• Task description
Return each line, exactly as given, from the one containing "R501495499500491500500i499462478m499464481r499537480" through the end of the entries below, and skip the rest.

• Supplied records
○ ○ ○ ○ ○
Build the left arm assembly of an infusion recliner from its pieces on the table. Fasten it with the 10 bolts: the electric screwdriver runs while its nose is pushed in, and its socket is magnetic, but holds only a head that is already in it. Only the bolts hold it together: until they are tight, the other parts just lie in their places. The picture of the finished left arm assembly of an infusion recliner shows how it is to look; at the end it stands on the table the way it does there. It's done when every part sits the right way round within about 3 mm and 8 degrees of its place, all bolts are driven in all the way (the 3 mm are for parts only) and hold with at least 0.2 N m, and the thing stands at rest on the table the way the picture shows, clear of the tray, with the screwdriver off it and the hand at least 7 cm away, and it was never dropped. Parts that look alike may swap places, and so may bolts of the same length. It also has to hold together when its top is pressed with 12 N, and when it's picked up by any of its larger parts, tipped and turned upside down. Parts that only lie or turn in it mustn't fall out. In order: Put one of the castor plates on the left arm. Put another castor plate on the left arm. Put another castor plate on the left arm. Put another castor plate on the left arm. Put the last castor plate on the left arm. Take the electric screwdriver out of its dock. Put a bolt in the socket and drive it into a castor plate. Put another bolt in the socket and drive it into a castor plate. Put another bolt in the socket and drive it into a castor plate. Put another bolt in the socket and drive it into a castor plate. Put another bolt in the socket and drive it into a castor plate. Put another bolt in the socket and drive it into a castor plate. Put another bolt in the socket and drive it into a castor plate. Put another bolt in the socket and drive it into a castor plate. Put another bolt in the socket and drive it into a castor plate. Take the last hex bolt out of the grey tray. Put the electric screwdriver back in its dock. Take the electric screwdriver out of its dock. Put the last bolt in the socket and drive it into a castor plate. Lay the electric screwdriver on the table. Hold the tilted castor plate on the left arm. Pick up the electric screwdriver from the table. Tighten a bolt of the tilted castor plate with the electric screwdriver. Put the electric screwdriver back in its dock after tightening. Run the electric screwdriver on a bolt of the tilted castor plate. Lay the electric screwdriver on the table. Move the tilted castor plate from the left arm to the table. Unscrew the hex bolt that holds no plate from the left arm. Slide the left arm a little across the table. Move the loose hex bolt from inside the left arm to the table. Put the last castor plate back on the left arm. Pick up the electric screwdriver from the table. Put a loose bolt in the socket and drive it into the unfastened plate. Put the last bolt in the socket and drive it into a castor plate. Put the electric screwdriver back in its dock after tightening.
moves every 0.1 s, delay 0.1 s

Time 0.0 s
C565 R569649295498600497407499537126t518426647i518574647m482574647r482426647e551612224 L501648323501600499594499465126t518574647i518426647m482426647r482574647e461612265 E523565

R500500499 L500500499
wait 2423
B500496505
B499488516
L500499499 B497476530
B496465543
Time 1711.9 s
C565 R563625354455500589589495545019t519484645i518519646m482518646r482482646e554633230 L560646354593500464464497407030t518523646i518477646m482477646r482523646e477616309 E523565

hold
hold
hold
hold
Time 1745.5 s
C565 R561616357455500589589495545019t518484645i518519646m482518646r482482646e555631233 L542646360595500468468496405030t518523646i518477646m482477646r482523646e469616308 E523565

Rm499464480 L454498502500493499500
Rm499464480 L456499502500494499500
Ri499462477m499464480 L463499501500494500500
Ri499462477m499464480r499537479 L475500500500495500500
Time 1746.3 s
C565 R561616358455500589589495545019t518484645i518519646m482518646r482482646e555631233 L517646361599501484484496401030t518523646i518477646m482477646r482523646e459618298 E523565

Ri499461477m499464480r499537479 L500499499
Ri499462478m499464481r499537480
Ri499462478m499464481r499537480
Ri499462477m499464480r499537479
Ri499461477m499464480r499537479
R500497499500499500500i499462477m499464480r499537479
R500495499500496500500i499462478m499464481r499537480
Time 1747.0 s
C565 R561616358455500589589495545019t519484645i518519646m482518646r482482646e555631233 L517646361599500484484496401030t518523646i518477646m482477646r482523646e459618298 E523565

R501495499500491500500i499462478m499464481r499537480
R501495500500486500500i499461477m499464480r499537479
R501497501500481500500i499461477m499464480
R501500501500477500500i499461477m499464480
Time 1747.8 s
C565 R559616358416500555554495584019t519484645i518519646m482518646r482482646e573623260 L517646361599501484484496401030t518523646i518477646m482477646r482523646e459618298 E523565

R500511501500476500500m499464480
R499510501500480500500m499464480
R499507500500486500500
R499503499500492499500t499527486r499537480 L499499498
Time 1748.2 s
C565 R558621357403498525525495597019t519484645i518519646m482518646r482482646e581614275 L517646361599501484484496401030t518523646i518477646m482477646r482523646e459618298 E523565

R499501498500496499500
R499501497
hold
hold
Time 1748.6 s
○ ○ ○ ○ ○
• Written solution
R501495499500491500500i499462478m499464481r499537480
R501495500500486500500i499461477m499464480r499537479
R501497501500481500500i499461477m499464480
R501500501500477500500i499461477m499464480
Time 1747.8 s
C565 R559616358416500555554495584019t519484645i518519646m482518646r482482646e573623260 L517646361599501484484496401030t518523646i518477646m482477646r482523646e459618298 E523565

R500511501500476500500m499464480
R499510501500480500500m499464480
R499507500500486500500
R499503499500492499500t499527486r499537480 L499499498
Time 1748.2 s
C565 R558621357403498525525495597019t519484645i518519646m482518646r482482646e581614275 L517646361599501484484496401030t518523646i518477646m482477646r482523646e459618298 E523565

R499501498500496499500
R499501497
hold
hold
Time 1748.6 s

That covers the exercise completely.